- Born: 12 March 1929 Madaripur, Bengal Presidency, British India
- Died: 16 May 2014 (aged 85) Kolkata, India
- Education: Calcutta University
- Occupations: teacher, writer, historian
- Organizations: Jadavpur University; Asiatic Society (General secretary); Indian History Congress (president in 1982);
- Spouse: Naseema Banu
- Parents: Gopal Chandra De (father); Phoolkumari Devi (mother);
- Awards: Annadashankar Puraskar

= Amalendu De =

Guru Nanak Professor of History at Jadavpur University

Amalendu De (1929–16 May 2014) was Guru Nanak Professor of History at Jadavpur University, where he specialised in the history of the Indian independence movement. He served for some time as president and as secretary of the Asiatic Society and in 1982 was president of the Indian History Congress at its meeting in Aligarh.

== Early life ==
De was the son of a lawyer, born at Madaripur, Faridpur district, Bengal British India (now in Bangladesh) in 1929. From the age of 16 he was educated in Calcutta, ultimately studying at post-graduate level at the Calcutta University. He taught at Uluberia College and Murlidhar College before joining the faculty at Jadavpur University.

== Career ==
De was appalled that his country had been divided on religious lines. He was a Marxist historian and a humanist, promoting the ideals of a society without communal divisions. He supported closer ties between India and China, and was general-secretary of the West Bengal branch of the Indo-China Friendship Society. A Hindu, he married Nasima Banu, a Muslim and the granddaughter of A. K. Fazlul Huq, after completing his post-graduate studies. The inter-religious nature of the marriage made it difficult for them to obtain accommodation at that time.

De served for some time as president and as secretary of the Asiatic Society and in 1982 was President of the Indian History Congress at its meeting in Aligarh, Uttar Pradesh.
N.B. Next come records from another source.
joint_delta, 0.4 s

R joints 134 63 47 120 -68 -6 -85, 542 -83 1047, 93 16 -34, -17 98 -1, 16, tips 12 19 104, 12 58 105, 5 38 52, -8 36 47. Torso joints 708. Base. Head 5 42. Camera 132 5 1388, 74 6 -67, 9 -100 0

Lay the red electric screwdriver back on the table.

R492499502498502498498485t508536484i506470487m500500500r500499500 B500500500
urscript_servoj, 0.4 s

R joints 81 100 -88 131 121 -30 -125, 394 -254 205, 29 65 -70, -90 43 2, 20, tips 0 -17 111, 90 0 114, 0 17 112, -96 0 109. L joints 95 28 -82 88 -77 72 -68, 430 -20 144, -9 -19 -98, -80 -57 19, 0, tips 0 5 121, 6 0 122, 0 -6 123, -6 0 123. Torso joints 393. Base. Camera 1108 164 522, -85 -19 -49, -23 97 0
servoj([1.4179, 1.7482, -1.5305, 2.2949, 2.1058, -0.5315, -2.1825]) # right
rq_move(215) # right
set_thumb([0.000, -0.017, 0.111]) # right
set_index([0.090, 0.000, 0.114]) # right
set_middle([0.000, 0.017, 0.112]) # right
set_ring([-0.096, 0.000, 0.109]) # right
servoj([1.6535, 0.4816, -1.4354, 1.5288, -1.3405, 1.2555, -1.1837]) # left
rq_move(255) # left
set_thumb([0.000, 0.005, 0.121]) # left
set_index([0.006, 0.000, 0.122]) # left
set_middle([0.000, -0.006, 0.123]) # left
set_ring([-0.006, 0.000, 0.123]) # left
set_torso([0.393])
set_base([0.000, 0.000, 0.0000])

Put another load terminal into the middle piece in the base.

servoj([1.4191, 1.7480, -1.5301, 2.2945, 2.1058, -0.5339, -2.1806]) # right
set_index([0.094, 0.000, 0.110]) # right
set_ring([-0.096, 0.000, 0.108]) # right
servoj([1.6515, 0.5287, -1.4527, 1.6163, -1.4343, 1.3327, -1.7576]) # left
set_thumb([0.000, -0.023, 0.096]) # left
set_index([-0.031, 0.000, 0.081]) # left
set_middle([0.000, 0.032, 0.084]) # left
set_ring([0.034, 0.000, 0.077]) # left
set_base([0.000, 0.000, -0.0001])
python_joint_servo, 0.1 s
Awarded a D. Litt. by Jadavpur University, De was involved with Calcutta University National Integration Centre, the Dara Sikoh-Ram-mohan Society, and other organisations through which he voiced his desire for communal harmony. He was also involved with the state heritage commission, the road renaming committee and some other bodies. His work led to the discovery in Sodepur of the grave of Rokeya Sakhawat Hossain, a pioneering Indian rationalist thinker and human rights activist.

A festschrift in honour of De was published in 2009, titled Reflections in History: Essays in Honour of Professor Amalendu De. He died on 16 May 2014; his wife died a few weeks later, on 3 June. His remains were donated to R. G. Kar Medical College.

== Works ==
De wrote the first book documenting the 1938 visit of an Indian medical team to China. Among his other writings were books about the Anushilan Samiti, the origins of separatism in 19th-century Bengal, and a history of the Khaksar movement titled History of the Khaksar Movement in India, 1931–1947 (2009).
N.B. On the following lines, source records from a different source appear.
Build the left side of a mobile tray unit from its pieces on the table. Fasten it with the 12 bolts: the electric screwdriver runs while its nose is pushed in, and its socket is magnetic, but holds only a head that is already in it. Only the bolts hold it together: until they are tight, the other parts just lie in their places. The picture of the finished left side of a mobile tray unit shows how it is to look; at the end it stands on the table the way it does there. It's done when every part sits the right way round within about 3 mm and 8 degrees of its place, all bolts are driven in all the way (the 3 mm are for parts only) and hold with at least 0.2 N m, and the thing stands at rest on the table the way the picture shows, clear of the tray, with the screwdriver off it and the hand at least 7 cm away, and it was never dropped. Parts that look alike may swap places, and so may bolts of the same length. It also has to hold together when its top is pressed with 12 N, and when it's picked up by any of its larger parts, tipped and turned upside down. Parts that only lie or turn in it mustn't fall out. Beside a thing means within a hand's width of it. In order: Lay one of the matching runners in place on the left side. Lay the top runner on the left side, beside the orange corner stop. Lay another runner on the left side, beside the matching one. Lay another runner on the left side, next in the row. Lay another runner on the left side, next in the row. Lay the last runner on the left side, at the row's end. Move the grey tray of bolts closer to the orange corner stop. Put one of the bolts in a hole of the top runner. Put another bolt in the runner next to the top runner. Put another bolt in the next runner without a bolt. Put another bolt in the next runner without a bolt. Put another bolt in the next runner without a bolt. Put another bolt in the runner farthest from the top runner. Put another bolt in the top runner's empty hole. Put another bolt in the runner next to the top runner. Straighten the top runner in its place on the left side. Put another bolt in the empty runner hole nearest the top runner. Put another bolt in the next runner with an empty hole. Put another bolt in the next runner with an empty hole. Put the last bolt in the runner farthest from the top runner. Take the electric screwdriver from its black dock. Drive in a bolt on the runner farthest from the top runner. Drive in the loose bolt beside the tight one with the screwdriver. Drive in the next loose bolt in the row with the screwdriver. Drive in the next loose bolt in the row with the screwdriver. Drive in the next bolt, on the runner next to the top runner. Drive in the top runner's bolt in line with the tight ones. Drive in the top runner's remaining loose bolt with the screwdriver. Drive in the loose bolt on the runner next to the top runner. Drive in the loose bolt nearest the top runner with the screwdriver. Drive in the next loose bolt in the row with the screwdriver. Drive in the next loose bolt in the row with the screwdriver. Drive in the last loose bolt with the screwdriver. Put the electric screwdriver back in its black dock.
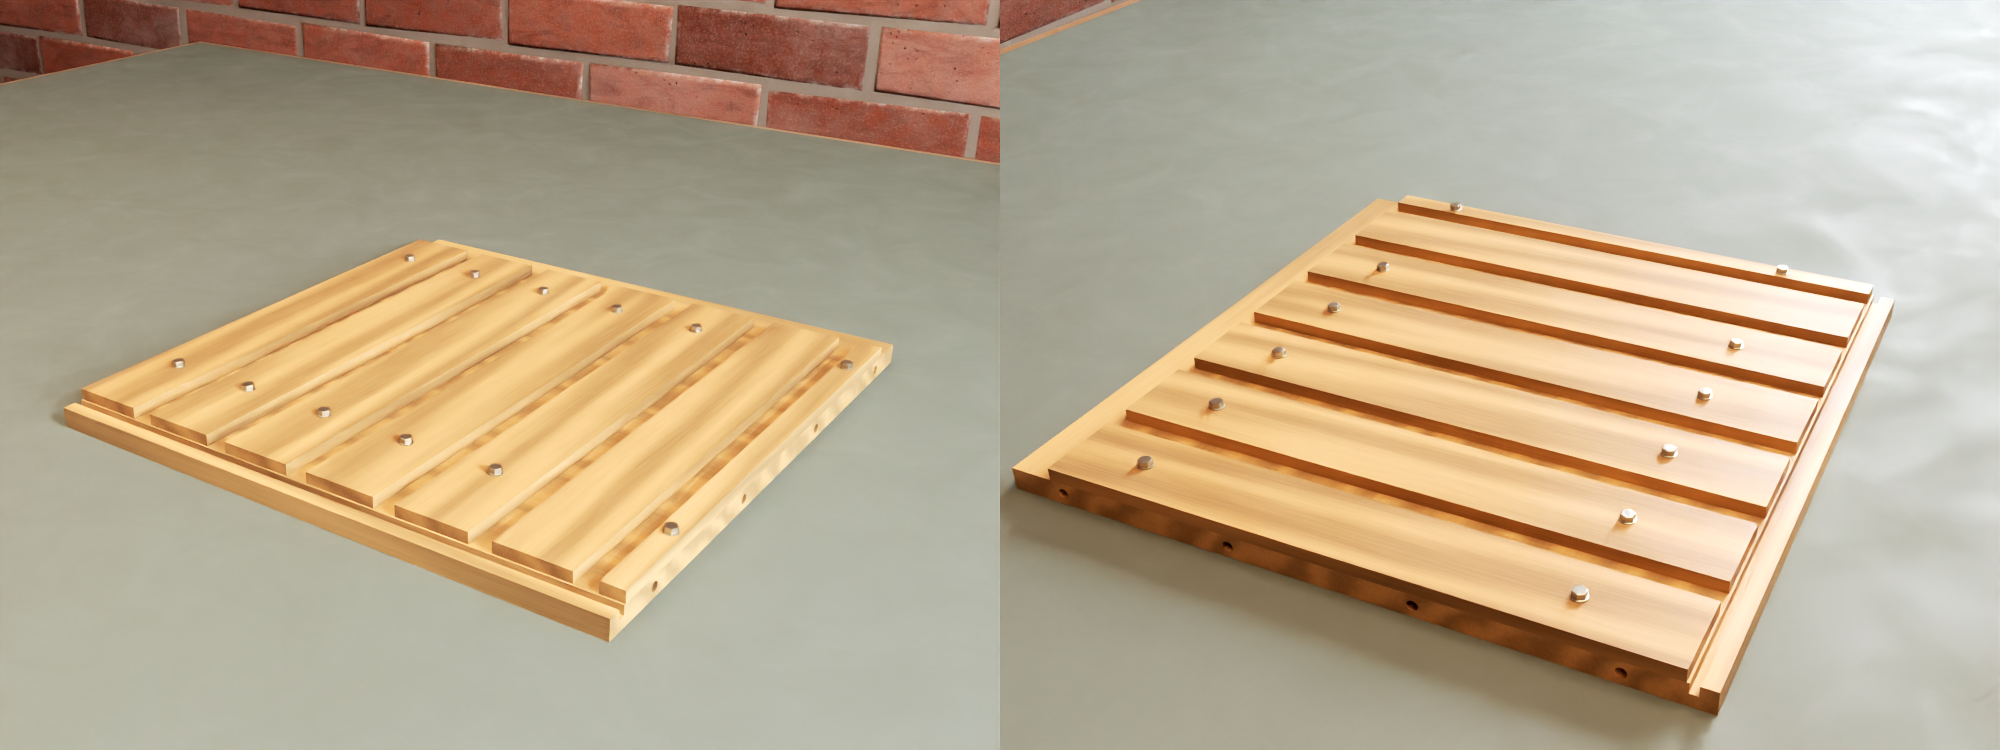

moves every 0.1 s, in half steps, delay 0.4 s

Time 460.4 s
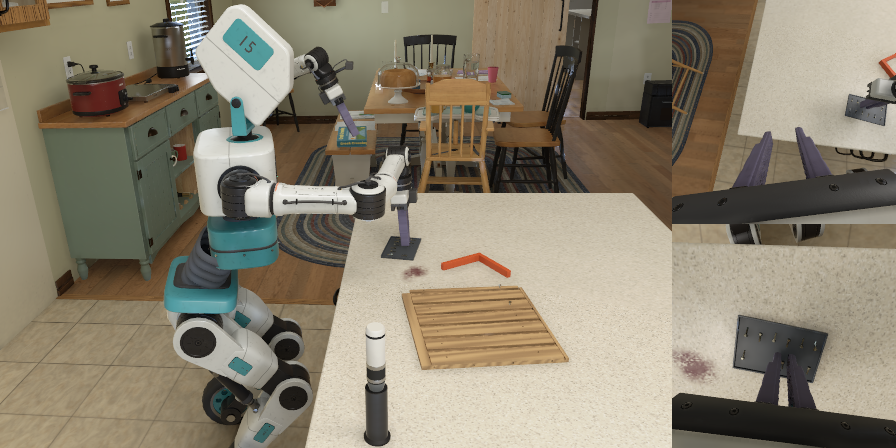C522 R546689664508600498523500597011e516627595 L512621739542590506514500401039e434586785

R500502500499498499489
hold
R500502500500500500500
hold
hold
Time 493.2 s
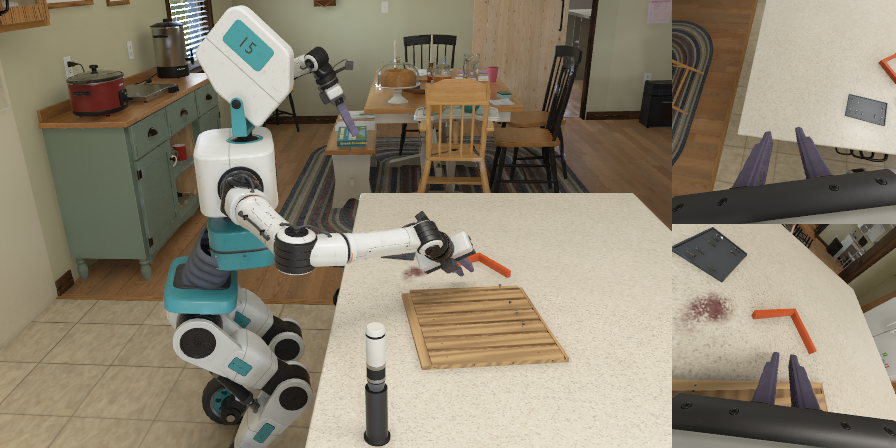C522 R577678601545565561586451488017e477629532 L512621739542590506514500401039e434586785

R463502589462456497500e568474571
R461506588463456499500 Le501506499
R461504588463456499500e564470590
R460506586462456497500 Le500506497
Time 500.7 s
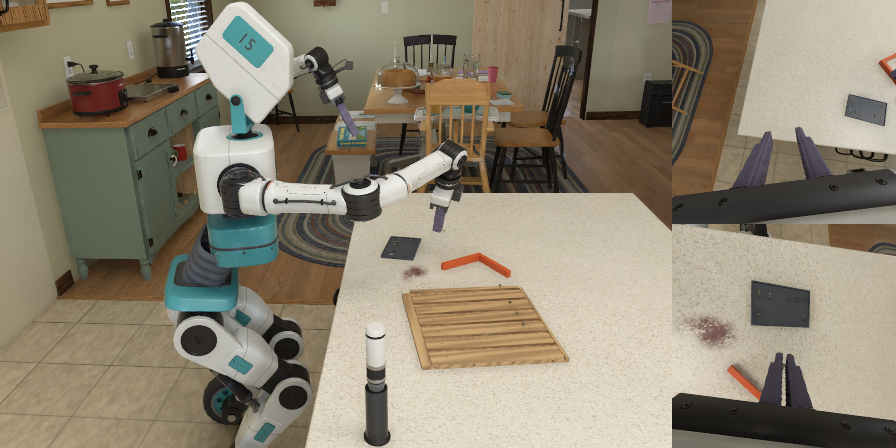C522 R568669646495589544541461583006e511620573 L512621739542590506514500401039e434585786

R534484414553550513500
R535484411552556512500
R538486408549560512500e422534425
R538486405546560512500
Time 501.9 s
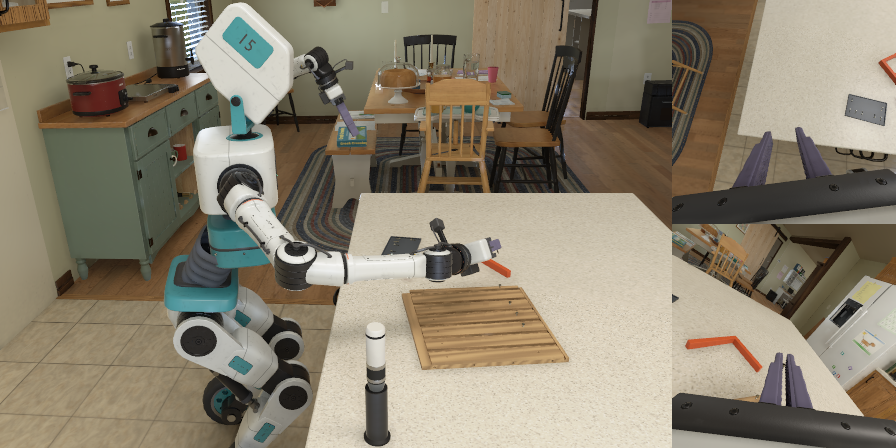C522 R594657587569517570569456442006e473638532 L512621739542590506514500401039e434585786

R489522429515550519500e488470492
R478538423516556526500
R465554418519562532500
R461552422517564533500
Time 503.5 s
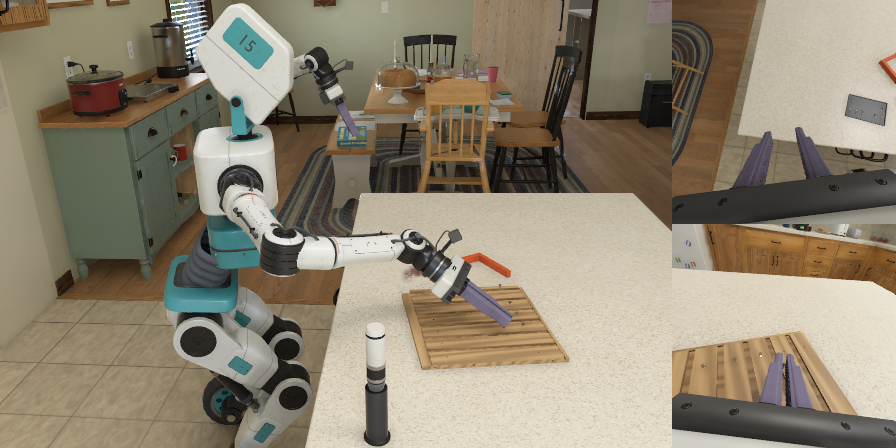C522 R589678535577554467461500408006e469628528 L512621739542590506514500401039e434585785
Aside from his books, De contributed to scholarly journals. His 1994 monograph on the subject of the growth of Islamic fundamentalism in India, titled Prasanga Anuprabesh (Essays on Infiltration), was subject to much criticism from supporters of Communism and other left-wing ideologies, as well as from Islamic radicals. He argued that the rise of small pockets of jihadists around the border with Bangladesh might eventually lead to major security problems and he was in particular critical of the rise of unregistered madrassas. He had to settle for publication by a small publisher and was accused by his opponents of facilitating the Hindutva agenda of the Bharatiya Janata Party in West Bengal. He continued to speak on the topic.